De este modo las dolencias y las limitaciones que generen deben suponer una limitación para las funciones de su profesión, y que se acredite que suponen porcentualmente una afectación superior al 33% tal y como exige la doctrina que expone entre otras las STSJ Valencia de 27-6-19 recurso 1965/2018, acreditando un menoscabo no inferior al 33%, el que requiere la incapacidad permanente parcial, conjugando las capacidades restantes del actor.
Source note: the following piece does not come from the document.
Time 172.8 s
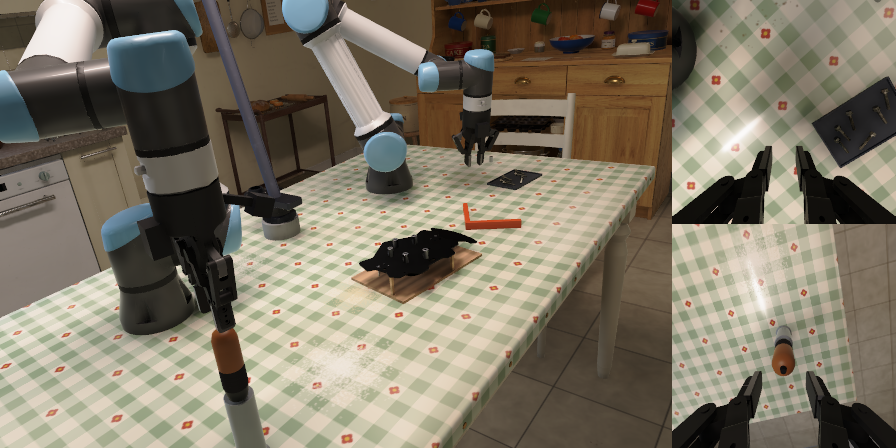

Viene a considerar la sentencia que el actor no ha acreditado tras la celebración de juicio una limitación de los últimos grados de flexoextensión de codo izquierdo no dominante sin más afectación, (circunstancias fácticas estas de las que la sala debe partir) y ante tal consideración de limitación exclusivamente de movilidad en los últimos grados de movilidad del codo en extremidad no dominante, sin acreditación de pérdida de movilidad en otras articulaciones de tal extremidad se compadece con la norma la consideración de la sentencia recurrida que entiende que puede llevar a cabo las tareas fundamentales de su profesión habitual de peón agrícola sin merma significativa, o en todo caso, muy inferior al 33% de su rendimiento, y ello ante la multiplicidad de tareas que tal actividad supone y considerando que el trabajador ha prestado servicios para otros empleadores tras el alta sanitaria dos años antes de la evaluación de la que se discrepa, e incluso para el propio empleador con el que sufrió el accidente.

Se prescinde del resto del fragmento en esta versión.